En Dostoievski había cosas increíbles y que no se debían creer, pero había algunas tan verdaderas que te cambiaban la vida mientras ibas leyéndolas. Podías conocer la debilidad y la locura, la malignidad y la santidad, o el vicio enfermizo del juego, como aprendías sobre el paisaje y los caminos en Turgéniev, o los movimientos de las tropas en Tolstoi. Al lado de Tolstoi, lo que Stephen Crane escribió sobre la guerra civil parecía la brillante fantasía de un muchacho enfermo que nunca había estado en la guerra, aunque había leído los relatos de batallas y las crónicas y había mirado las mismas fotos de Brady que yo conocí de niño en la casa de mis abuelos. Hasta conocer La Chartreuse de Parme, de Stendhal, nunca había leído nada donde la realidad de la guerra estuviera tan bien captada como en Tolstoi, aunque el maravilloso relato de Waterloo que hace Stendhal es el mejor fragmento de un libro que después es muy aburridor. Tener tiempo para sumergirse en aquel nuevo mundo de la literatura, en una ciudad como París donde podías vivir bien y trabajar en tus cosas por pobre que fueras, era como si te hubiesen regalado un gran tesoro. Y además podíamos llevarnos el tesoro a las montañas de Suiza y de Italia donde vivíamos antes de descubrir Schruns en el alto valle del Vorarlberg en Austria, y durante el día explorábamos aquel paisaje recién descubierto con la nieve y los bosques y los ventisqueros y el rigor del invierno y el abrigo del hotel Taube, y de noche podíamos vivir en el otro mundo maravilloso que nos regalaban los escritores rusos. Después fuimos incorporando a los demás escritores, pero durante mucho tiempo tiempos nos dedicábamos nada más que a los rusos.

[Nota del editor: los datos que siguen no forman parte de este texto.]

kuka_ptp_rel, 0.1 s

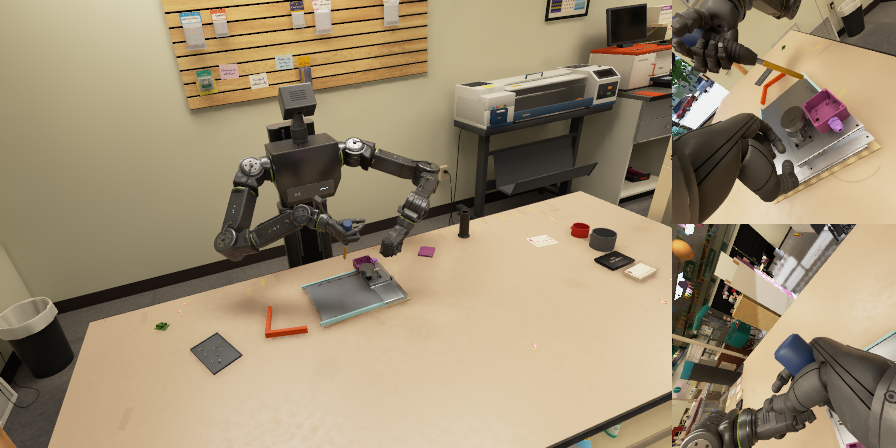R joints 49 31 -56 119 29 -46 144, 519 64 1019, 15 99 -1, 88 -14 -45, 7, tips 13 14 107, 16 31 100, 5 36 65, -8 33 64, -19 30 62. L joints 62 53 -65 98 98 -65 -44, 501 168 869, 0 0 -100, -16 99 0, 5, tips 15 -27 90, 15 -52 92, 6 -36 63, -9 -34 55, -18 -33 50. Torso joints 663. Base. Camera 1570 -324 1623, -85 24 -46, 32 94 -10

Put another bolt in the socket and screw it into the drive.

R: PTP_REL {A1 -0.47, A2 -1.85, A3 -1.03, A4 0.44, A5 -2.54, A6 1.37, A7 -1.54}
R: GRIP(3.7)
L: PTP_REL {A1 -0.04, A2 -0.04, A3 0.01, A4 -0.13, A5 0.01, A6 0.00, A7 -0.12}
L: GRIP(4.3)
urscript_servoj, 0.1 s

 Me acuerdo de que un día, cuando volvíamos con Ezra de jugar al tenis en el boulevard Arago, él me invitó a tomar una copa en su estudio y le pregunté qué pensaba sinceramente de Dostoievski.

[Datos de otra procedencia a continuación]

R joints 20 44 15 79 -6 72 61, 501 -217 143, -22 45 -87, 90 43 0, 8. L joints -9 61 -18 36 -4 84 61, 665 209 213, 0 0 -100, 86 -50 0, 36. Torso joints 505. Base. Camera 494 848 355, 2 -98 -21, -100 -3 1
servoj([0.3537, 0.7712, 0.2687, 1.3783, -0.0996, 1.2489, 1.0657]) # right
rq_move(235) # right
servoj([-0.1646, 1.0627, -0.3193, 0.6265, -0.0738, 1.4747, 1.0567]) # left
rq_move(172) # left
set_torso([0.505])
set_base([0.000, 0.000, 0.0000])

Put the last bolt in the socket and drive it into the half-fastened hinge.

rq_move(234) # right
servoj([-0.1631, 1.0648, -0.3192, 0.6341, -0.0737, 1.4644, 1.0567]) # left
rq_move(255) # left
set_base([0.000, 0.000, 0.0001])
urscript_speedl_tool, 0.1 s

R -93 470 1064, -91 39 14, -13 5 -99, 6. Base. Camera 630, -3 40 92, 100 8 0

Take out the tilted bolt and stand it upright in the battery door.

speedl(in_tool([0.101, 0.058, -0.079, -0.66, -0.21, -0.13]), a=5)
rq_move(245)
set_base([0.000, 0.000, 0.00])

-Voy a serte franco, Hem -dijo Ezra: -Yo nunca leo a los rusos.

Era una contestación tajante, como las que siempre me daba Ezra, pero no me gustó, porque venía del hombre que en aquel tiempo me convencía más como crítico y que creía en el mot juste y que me había enseñado a desconfiar de los adjetivos igual que como yo fui aprendiendo a desconfiar de ciertas personas en ciertas situaciones. Y yo quería saber su opinión sobre un hombre que casi nunca usó el mot juste, pero que a veces lograba que sus personajes nos trasmitieran tanta vida como no lo lograba casi nadie.

-Seguí con los franceses -dijo Ezra. -Allí tenés muchísimo para aprender.

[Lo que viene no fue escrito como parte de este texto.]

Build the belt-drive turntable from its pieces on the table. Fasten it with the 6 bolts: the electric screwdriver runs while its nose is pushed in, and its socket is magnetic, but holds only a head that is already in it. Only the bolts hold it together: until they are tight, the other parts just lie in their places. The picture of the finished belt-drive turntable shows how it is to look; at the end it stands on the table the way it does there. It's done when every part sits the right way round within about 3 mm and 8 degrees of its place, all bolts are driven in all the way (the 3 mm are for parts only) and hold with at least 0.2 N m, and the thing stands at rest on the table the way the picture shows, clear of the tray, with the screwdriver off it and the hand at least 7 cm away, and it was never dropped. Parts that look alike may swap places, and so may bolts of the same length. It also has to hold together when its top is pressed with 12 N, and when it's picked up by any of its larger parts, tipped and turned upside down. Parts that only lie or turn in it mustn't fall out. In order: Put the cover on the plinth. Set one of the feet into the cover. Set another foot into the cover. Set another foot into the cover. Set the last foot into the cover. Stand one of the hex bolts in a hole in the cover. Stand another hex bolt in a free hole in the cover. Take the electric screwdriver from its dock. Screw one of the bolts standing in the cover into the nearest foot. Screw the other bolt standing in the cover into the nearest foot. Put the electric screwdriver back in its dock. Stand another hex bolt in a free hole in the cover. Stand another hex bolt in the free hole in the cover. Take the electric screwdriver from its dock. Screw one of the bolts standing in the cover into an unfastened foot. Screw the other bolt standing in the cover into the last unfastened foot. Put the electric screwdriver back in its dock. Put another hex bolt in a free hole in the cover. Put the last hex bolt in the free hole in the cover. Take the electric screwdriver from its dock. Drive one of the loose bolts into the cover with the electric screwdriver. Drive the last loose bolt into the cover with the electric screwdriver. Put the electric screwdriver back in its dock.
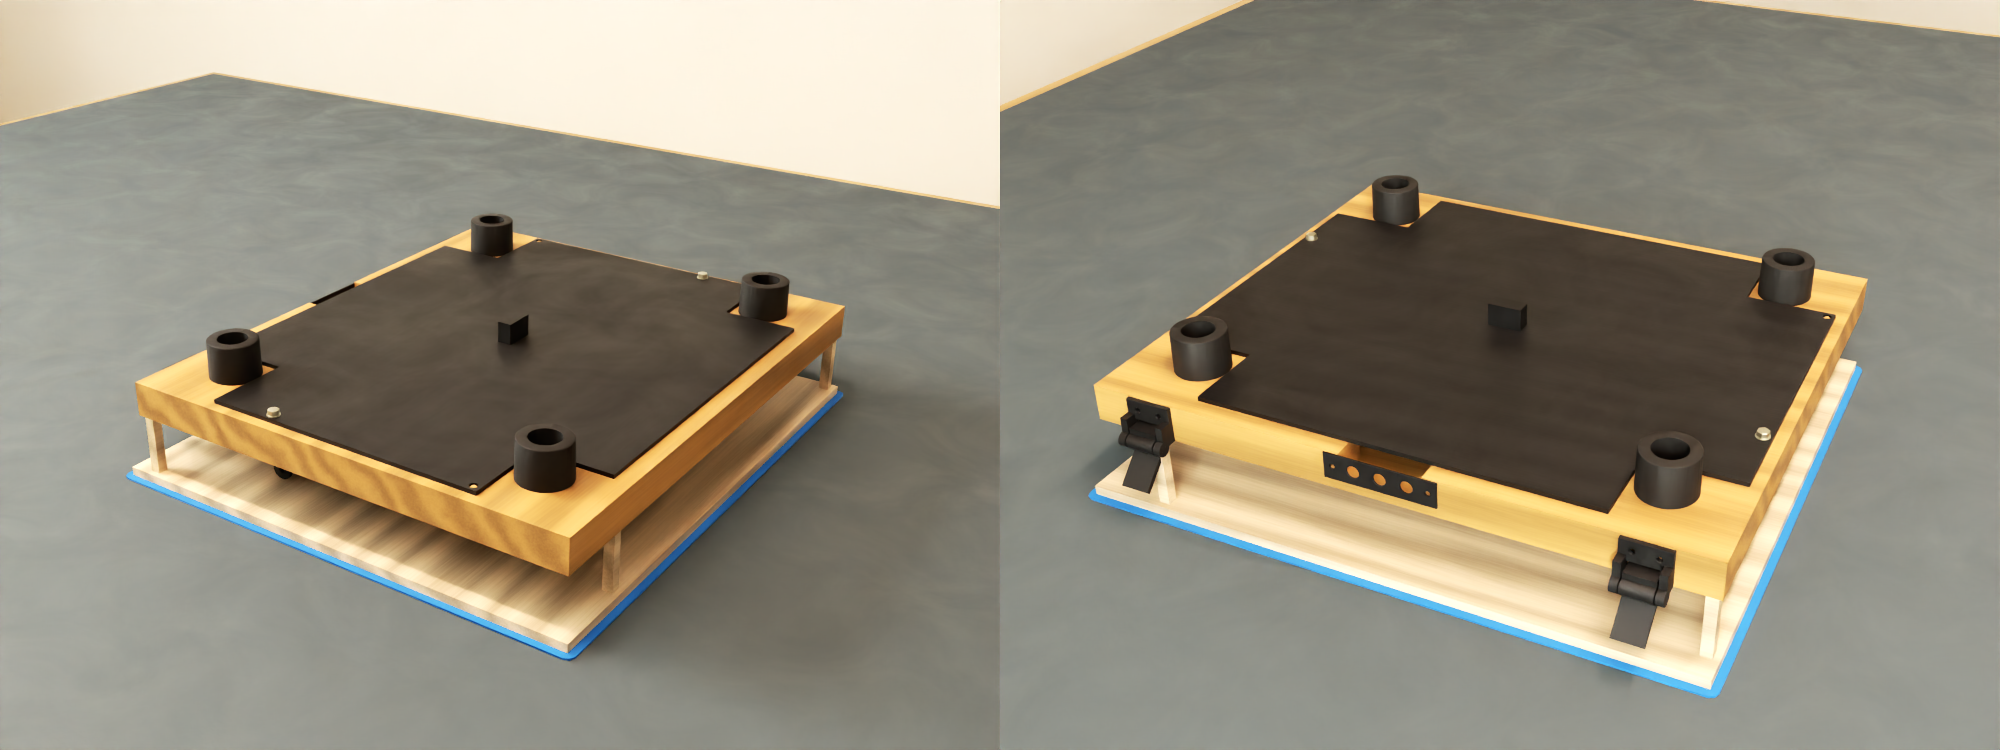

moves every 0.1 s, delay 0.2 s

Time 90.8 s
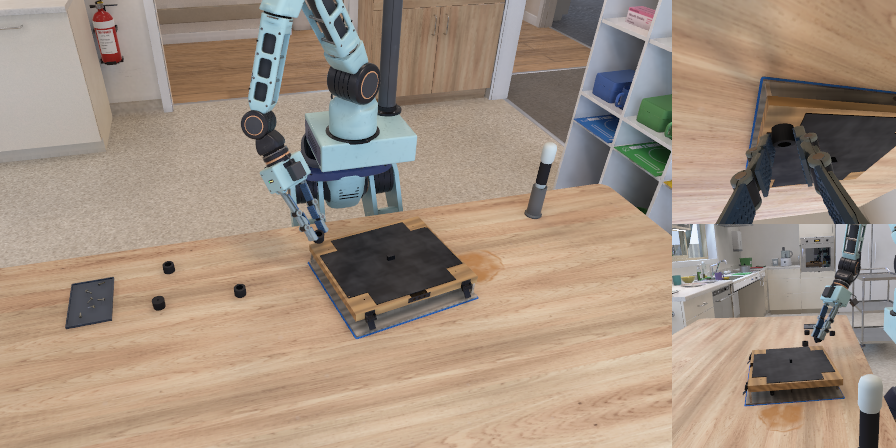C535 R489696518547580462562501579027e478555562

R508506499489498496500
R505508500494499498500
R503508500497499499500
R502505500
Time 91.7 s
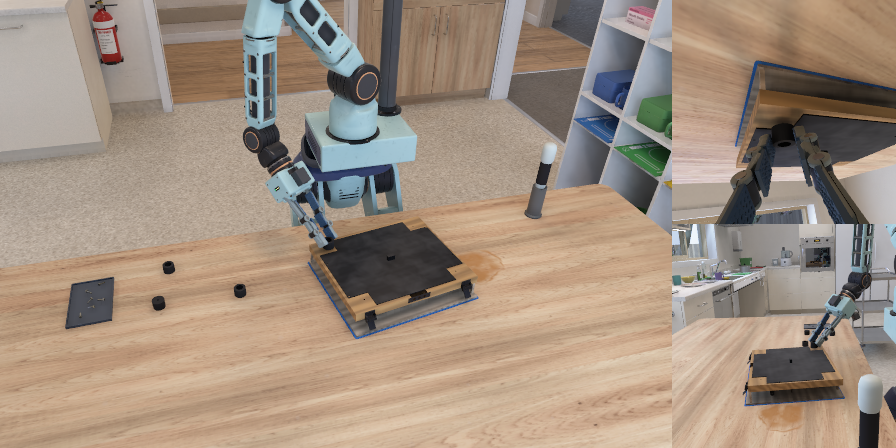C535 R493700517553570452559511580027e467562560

-Ya lo sé -dije.- Tengo mucho que aprender de todo el mundo.

Después volví a la serrería observando desde la altura los árboles desnudos que se recortaban sobre el Café Bullier, del otro lado el boulevard Saint-Michel. Al llegar pasé entre la leña recién cortada y guardé mi raqueta detrás de las escaleras que subían al piso alto del pavillon, pero no encontré a nadie en casa.

-La señora y la bonne con el niño salieron -me dijo la mujer del dueño de la serrería.

Era una mujer de mal carácter, obesa, de peinado llamativo. Le di las gracias.

-Hce un rato vino un joven y preguntó por usted -agregó, usando la expresión jeune homme en lugar de la de Monsieur. -Dijo que iba a estar en la Closerie des Lilas.

-Muchas gracias -dije. -Hágame el favor de decirle a mi esposa que estoy en la Closerie.

-Salió con unos amigos -dijo la mujer.

Y se ajustó la bala roja y cruzó el umbral de su propio domaine montada en sus altos tacones, sin molestarse en cerrar la puerta.

Bajé hasta la desembocadura luminosa de la calle entre las altas y manchadas y jaspeadas fachadas de las casas blancas; después torcí a la derecha y me metí en la penumbra rayada de sol de la Closerie.

Adentro no había ningún conocido, pero salí a la terraza y encontré a Evan Shipman esperándome. Era un buen poeta, apasionado de los caballos, la literatura y la pintura. Se levantó y su altura me pareció más pálida y delgada que nunca, con su camisa blanca sucia y de cuello raído, con su corbata cuidadosamente anudada, con su gastado y arrugado traje gris, sus manchados dedos más oscuros que su pelo, sus uñas ribeteadas y una cordial y humilde sonrisa que apenas entreabría para esconder los dientes.

-Me pone muy contento verte, Hem -dijo.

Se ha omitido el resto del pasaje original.